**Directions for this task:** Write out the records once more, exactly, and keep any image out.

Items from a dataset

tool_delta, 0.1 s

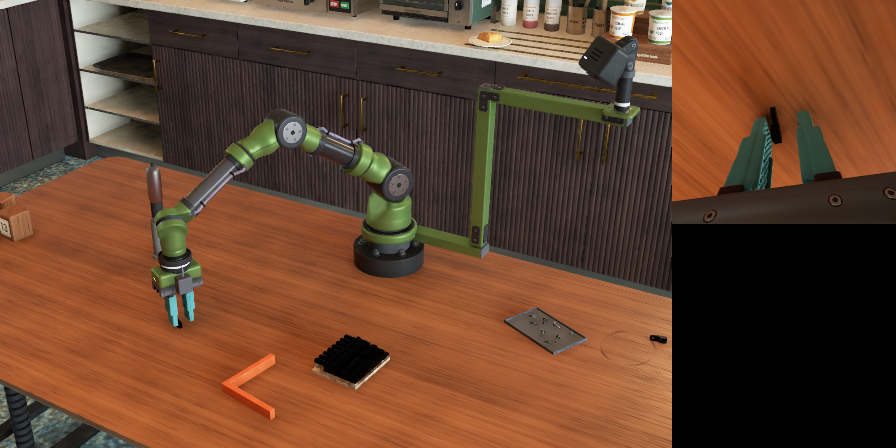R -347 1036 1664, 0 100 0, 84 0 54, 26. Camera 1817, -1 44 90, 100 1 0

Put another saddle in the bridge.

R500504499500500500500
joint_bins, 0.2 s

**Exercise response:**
tool_delta, 0.1 s

R -347 1036 1664, 0 100 0, 84 0 54, 26. Camera 1817, -1 44 90, 100 1 0

Put another saddle in the bridge.

R500504499500500500500
joint_bins, 0.2 s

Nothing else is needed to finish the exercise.